La parola della poesia è sempre
una parola misteriosa, perché è indubbio che essa affondi in quel sostrato di
noi, dove siamo colti dalla vertigine dello spaesamento e ci scopriamo soli, esuli, sradicati, estranei perfino a noi
stessi. Allora sorge, come testimonianza e mai come mera comunicazione, come
generalmente si crede, questa voce altra, questa voce ombra che noi chiamiamo
poesia. Testimonianza che più di un poeta, fra tutti ricordo Bonnefoy, ha voluto immaginare affidata a una bottiglia
fra le onde del mare, messaggio per nessuno che solo per caso arriva ad essere
ascoltato talvolta da qualche naufrago. Quelle che sonda la poesia è una zona pericolosa
in cui sorge enigmatica la figura di uno straniero, che Edmond Jabès ha così
bene approfondito in tutta la sua opera.
Anche in questo Libro del dialogo, tradotto e curato,
per la casa editrice Manni, da Antonio Prete, e uscito nell’ottobre del 2016, la
scrittura approfondisce il tema dell’estraneità, meravigliandoci con una
girandola di paradossi che hanno la naturalezza meravigliata di rivelazioni.
Libro più che meditato,
dolorosamente scolpito in frasi brevi, aforismi o brani più lunghi ma sempre
attraversati da quella passione per la sintesi estrema, la densità concettuale
che fa di Jabès un grande interprete della poesia in prosa del Novecento. Egli esplora il deserto della scrittura
consapevole che noi, come esseri umani ”abitiamo
solo la nostra perdita” e che ogni libro scritto naufraga nella sua stessa
tragica ineffabilità di frammento di un più vasto Libro, che forse è solo il
silenzio in cui tutto si cancella.
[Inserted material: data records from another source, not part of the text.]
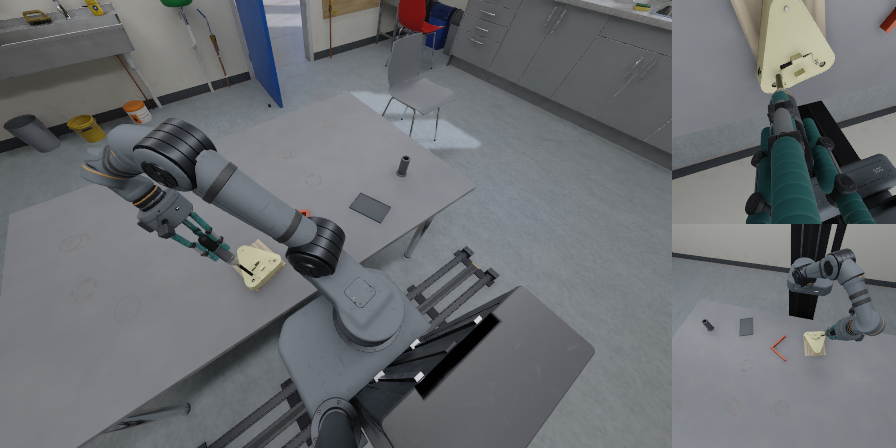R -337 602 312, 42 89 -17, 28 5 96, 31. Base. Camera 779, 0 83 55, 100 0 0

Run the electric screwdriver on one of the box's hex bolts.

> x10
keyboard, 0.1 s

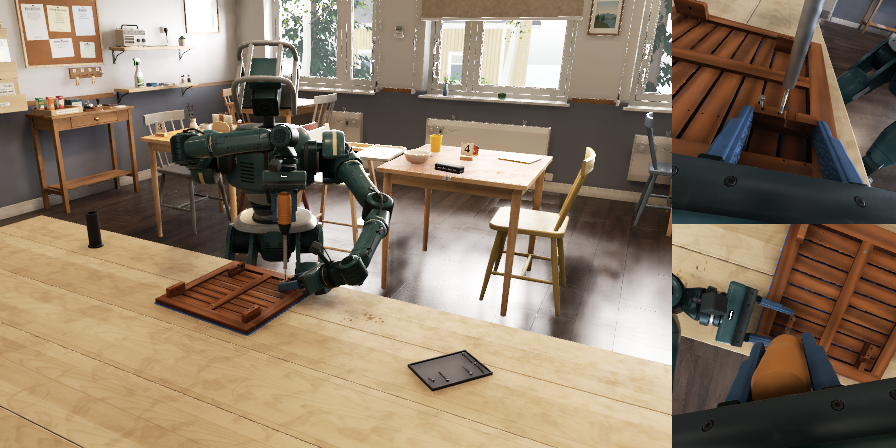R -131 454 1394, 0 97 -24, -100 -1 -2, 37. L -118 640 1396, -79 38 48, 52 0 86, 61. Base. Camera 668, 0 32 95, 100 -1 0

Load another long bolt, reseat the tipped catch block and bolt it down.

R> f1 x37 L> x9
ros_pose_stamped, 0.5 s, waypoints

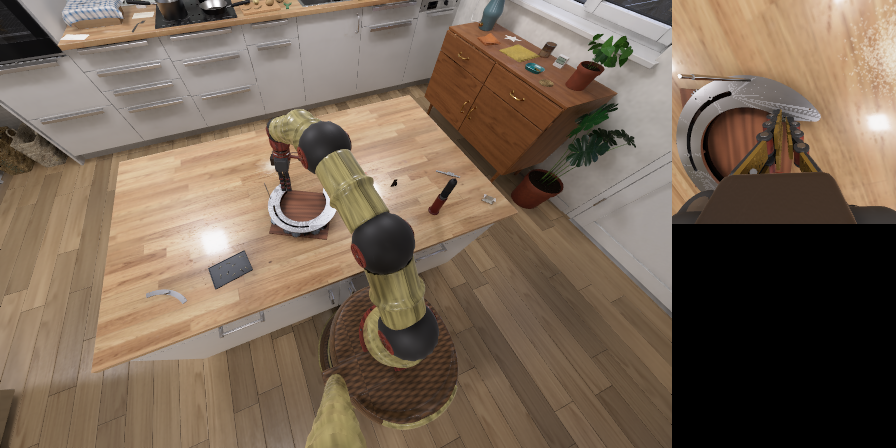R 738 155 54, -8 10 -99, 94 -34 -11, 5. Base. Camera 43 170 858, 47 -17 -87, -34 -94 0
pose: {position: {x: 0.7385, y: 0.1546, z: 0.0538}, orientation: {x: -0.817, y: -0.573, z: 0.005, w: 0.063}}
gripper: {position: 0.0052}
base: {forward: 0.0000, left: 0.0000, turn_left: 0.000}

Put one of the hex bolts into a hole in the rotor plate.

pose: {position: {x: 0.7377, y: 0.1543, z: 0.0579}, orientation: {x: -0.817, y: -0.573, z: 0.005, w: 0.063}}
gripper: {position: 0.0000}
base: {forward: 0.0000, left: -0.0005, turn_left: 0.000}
Difficile scrivere di un libro così
fortemente ellittico che fa del silenzio più che del dialogo il suo cuore
pulsante, libro archetipico in sommo grado.
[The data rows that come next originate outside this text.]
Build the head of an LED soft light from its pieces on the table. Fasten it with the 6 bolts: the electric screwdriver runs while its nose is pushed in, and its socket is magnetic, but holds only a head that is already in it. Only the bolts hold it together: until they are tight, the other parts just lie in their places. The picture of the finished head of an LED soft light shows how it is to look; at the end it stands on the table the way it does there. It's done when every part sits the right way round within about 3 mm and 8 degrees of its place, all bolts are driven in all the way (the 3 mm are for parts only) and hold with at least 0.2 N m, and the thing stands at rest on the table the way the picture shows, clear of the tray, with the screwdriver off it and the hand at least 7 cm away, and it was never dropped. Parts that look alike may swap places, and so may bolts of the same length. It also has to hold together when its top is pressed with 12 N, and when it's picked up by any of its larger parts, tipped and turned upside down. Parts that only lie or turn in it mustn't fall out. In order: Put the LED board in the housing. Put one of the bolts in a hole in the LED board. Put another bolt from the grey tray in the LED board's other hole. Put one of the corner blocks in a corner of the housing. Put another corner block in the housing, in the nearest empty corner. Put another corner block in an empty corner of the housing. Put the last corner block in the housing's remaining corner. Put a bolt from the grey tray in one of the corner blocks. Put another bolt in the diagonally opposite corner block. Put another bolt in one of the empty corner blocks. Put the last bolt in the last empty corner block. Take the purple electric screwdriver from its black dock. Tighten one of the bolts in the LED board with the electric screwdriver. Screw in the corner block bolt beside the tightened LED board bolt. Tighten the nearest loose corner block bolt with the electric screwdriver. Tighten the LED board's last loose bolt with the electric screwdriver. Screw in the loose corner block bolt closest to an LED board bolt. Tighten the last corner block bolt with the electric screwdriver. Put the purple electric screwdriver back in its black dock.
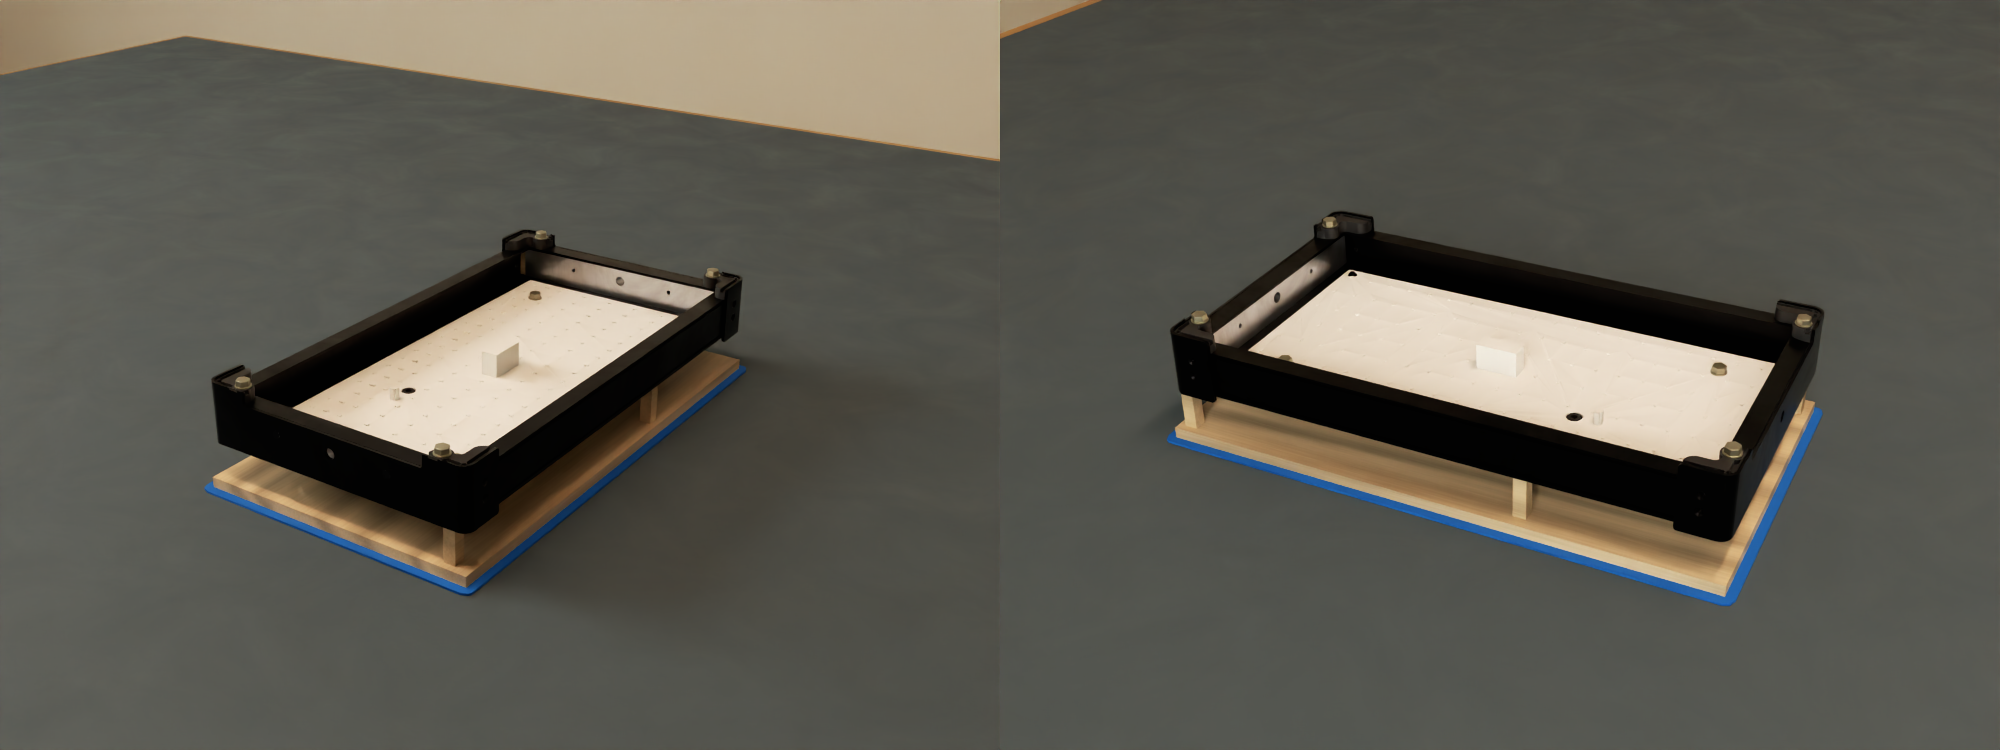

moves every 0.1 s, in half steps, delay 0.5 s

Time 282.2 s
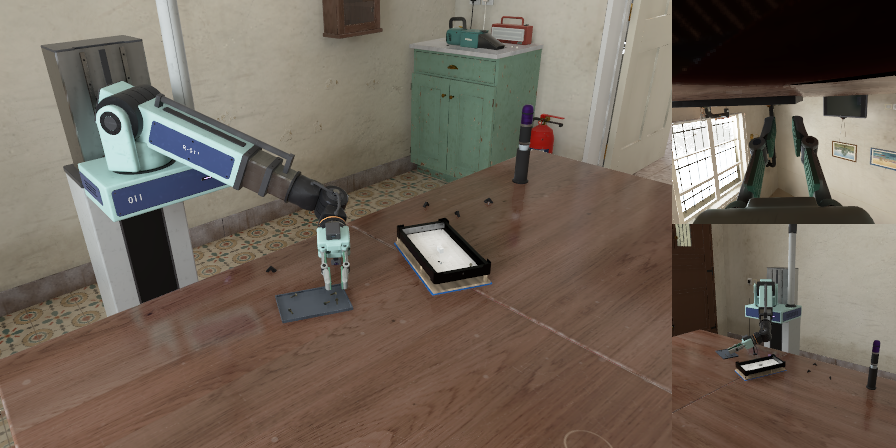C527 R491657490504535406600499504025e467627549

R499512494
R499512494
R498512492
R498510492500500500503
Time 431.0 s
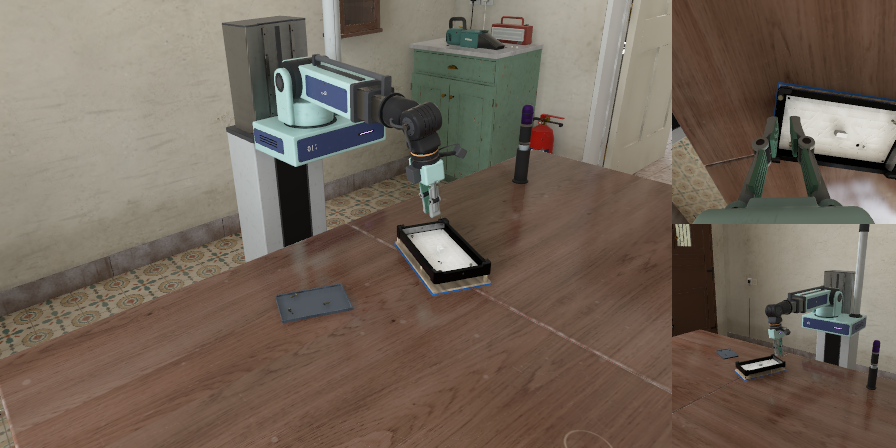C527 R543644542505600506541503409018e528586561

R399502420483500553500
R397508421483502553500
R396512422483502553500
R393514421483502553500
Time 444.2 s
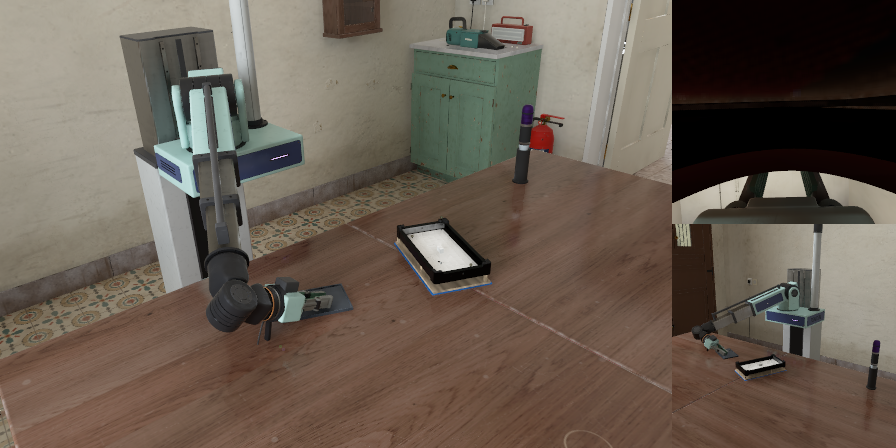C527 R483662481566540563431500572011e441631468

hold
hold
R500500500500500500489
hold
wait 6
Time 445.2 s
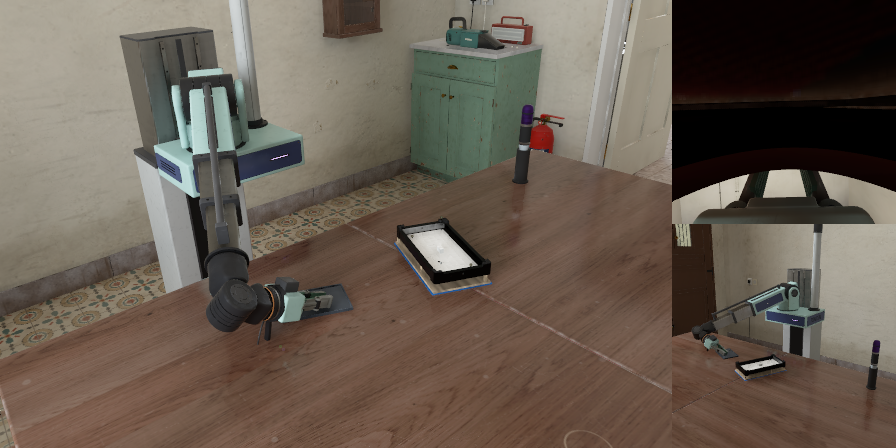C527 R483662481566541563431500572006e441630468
Sue figure oltre il dialogo e il
silenzio, il libro, il deserto, l’oblio, la parola, l’interrogazione, l’assenza e Dio, questa assenza al cubo, i
quali con leggerezza vagamente ipnotica fluttuano in questo testo per costituire l’ennesimo frammento di
un’opera, quella di Jabès, che continua a interrogarci sui grandi temi
dell’esistenza.
Ammiriamo così’, in questo libro
originariamente uscito in Francia nel 1984, nitida e sorniona, la voce di un
classico. Se il libro dura soprattutto nel momento in cui qualcuno tenta la via
della sua decifrazione, esso è un
dialogo fra estranei che si richiude subito nella solitudine originaria, perché
noi “siamo gli eredi di una parola
orfana, errante, esiliata, una parola che invano abbiamo cercato di dominare[…]”
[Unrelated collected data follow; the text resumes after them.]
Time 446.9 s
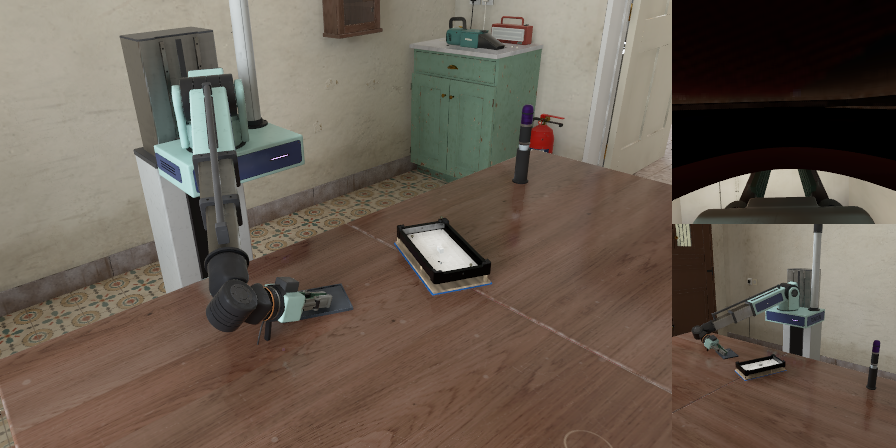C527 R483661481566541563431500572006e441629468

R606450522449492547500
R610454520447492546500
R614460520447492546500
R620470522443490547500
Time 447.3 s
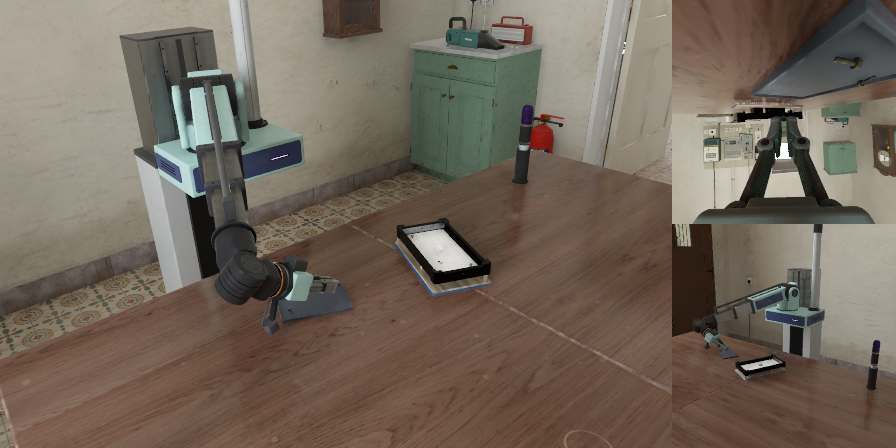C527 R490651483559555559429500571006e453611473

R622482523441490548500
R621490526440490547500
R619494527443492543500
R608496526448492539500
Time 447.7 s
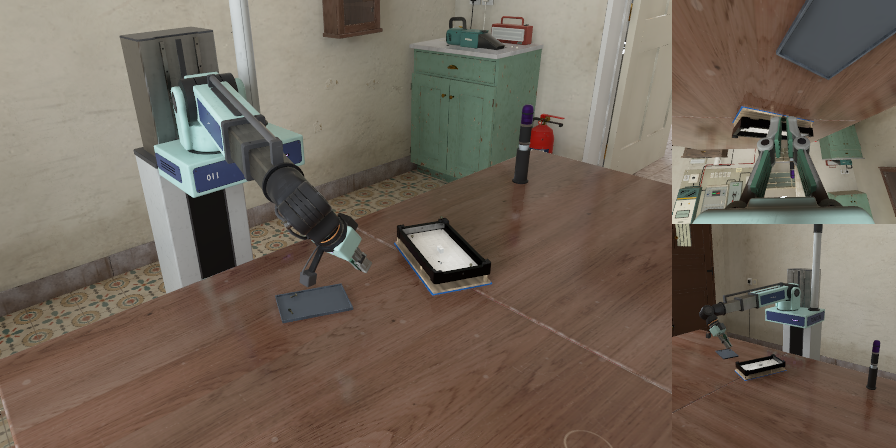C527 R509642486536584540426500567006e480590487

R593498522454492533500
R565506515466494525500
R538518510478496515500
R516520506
Lo stratagemma retorico è immaginare
una terza persona che parla al posto dell’io, per preservare l’oggettività del
dettato ed evitare le trappole del monologo, dunque voci anonime di saggi, di
persone non identificate si affollano: “ Diceva anche<Forse si scrive
soltanto per poter salvare qualche parola dall’incendio che cova in noi. >”
Così Jabès diventa colui che, forse
più di chiunque altro nel Novecento, indaga il mistero stesso della scrittura:”
Abbiamo scritto, diremo un giorno,
sull’ondeggiante superficie di un soffio”.
Si parla e si scrive sempre attraverso
una ferita la cui causa ci rimane ignota ma che sappiamo essere all’origine
stessa della nostra vita. Il paradosso è che più la scrittura si silenzia,
diventa incomprensibile mormorio, più
riesce a esprimere al meglio il pensiero nascosto dell’autore, che forse
coincide con un dichiarazione di vuoto fatta in faccia a un universo
indifferente.
Storielle quasi zen, un ricorso alla mistica della cabala, la
persistente presenza di maestri il cui insegnamento è disimparare e la cui
ambiguità è assoluta, fanno di questo libro una ricognizione nei territori di
una poesia tanto più misteriosa tanto più pare
lapidaria. La scrittura buca il silenzio e proclama che la mancanza è
origine.
Ecco dunque una poesia del vuoto come
evento cosmico più che quotidiano, una poesia della ferita che parla e del
deserto che chiude tutto in un inesplicabile silenzio, perché se la parola è
un’onda che si frange sulla spiaggia,
noi ne decifriamo soltanto una piccola parte di schiuma. Così Il
Libro del dialogo è un libro del silenzio e dell’impossibilità di
decifrare noi stessi e l’altro che siamo per noi stessi.